Luchadora Profile: Jennie Carreón Fighting for Our Community’s Health and Well-Being

Jennie Carreón is no stranger to advocacy and caring for others. As a child, she grew up in East Los Angeles and often served as the translator and advocate for her family, reading bills and other correspondence for her family and serving as the liaison between her family and the English speaking world. She spent her youth between East Los Angeles and Ciudad Juárez, Chihuahua, México.

After graduating from Garfield High School, Jennie attended college, and she participated in the Semester at Sea program where she traveled to 15 different countries around the world.

“Going to China, India, South Africa, and Kenya, this experience blew my mind. I saw first hand how public policy affects the world around us, sometimes positively and sometimes negatively, but that experience studying abroad motivated me to study public policy,” Jennie said.

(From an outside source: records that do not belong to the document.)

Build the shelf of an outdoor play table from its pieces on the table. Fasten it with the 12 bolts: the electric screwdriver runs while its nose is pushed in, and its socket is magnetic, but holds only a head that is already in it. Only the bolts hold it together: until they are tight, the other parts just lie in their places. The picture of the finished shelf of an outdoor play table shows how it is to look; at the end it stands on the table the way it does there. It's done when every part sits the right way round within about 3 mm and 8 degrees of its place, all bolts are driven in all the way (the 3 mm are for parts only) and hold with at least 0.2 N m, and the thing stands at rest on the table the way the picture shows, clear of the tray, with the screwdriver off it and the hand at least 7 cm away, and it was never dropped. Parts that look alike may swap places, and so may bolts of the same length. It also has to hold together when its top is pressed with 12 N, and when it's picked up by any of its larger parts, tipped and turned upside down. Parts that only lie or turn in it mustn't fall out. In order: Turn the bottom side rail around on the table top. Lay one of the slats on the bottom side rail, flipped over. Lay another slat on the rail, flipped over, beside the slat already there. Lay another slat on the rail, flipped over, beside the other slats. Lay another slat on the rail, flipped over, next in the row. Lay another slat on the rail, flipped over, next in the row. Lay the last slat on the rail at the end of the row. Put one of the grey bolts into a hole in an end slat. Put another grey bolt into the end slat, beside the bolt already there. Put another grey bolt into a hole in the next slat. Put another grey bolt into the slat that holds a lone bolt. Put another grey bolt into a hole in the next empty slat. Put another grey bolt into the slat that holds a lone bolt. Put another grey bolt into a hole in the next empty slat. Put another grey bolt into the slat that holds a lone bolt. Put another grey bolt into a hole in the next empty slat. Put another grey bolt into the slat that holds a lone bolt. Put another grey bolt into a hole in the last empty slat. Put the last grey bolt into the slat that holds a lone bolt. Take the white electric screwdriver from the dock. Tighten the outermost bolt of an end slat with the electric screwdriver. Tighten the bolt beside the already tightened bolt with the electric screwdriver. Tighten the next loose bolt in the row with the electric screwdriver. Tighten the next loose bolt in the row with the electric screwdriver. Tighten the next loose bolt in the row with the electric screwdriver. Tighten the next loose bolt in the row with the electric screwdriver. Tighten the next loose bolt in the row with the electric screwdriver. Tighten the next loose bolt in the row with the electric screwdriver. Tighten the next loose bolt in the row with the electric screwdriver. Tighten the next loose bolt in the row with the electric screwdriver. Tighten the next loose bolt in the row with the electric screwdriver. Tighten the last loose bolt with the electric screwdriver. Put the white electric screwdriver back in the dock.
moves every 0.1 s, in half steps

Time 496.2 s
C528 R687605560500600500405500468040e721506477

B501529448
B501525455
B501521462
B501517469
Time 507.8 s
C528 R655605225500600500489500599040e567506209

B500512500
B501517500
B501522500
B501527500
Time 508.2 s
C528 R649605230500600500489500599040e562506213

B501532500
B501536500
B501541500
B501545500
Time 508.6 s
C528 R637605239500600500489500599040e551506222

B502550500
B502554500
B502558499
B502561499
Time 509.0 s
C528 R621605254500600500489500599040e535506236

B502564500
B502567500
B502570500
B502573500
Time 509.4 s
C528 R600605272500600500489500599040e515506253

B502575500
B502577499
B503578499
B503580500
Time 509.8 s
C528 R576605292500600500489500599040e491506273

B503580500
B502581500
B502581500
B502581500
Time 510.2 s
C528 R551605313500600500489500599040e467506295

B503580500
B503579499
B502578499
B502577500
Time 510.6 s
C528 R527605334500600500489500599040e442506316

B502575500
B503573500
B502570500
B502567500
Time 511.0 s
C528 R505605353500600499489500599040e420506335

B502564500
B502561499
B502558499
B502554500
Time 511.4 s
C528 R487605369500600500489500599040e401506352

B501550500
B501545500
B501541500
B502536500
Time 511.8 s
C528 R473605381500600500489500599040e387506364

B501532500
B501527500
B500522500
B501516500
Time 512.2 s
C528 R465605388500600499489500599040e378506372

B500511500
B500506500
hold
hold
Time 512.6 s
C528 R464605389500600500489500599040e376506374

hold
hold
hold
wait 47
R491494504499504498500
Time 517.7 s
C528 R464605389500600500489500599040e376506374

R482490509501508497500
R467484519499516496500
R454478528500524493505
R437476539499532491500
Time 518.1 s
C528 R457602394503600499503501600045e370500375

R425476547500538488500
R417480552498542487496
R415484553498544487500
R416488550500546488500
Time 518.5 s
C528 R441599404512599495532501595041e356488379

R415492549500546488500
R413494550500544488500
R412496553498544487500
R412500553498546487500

When she returned from earning her undergraduate degree, Jennie enrolled in graduate school to earn a master’s degree. She received a paid fellowship and ended up working for Governor Gray Davis. This experience working for Governor Davis solidified Jennie’s commitment to working in public policy and to serving the public.

When Davis was recalled, Jennie’s mentor encouraged her to get some campaign experience. She applied for a job at the United Farm Workers (UFW). She ended working for the United Farm Workers organizing farmworkers for arbitration rights. Jennie calls this experience the “most humbling and the hardest work that I have ever done.” In her own family, there are three generations of farm laborers, so the work was very relevant to her personally. With UFW President Arturo Rodriguez and Presidential Medal of Freedom awardee Dolores Huerta, Jennie organized a 150-mile march from the San Joaquin Valley to Sacramento that resulted in the governor signing the historic labor arbitration legislation.

After working with the UFW, Jennie worked as the field director for the East Los Angeles office of Antonio Villaraigosa’s historical mayoral campaign. In this role, she put the campaign and organizing skills that she had learned at the UFW to work. Jennie recruited whole families to phone bank and volunteer for the Villaraigosa campaign. Once he was in office, Jennie went to serve as a senior advisor to Mayor Villaraigosa and was a liaison to environmental officials, business groups, and elected officials at all levels. One of the her accomplishments that she’s most proud of is having overseen the largest open space park initiative in the county.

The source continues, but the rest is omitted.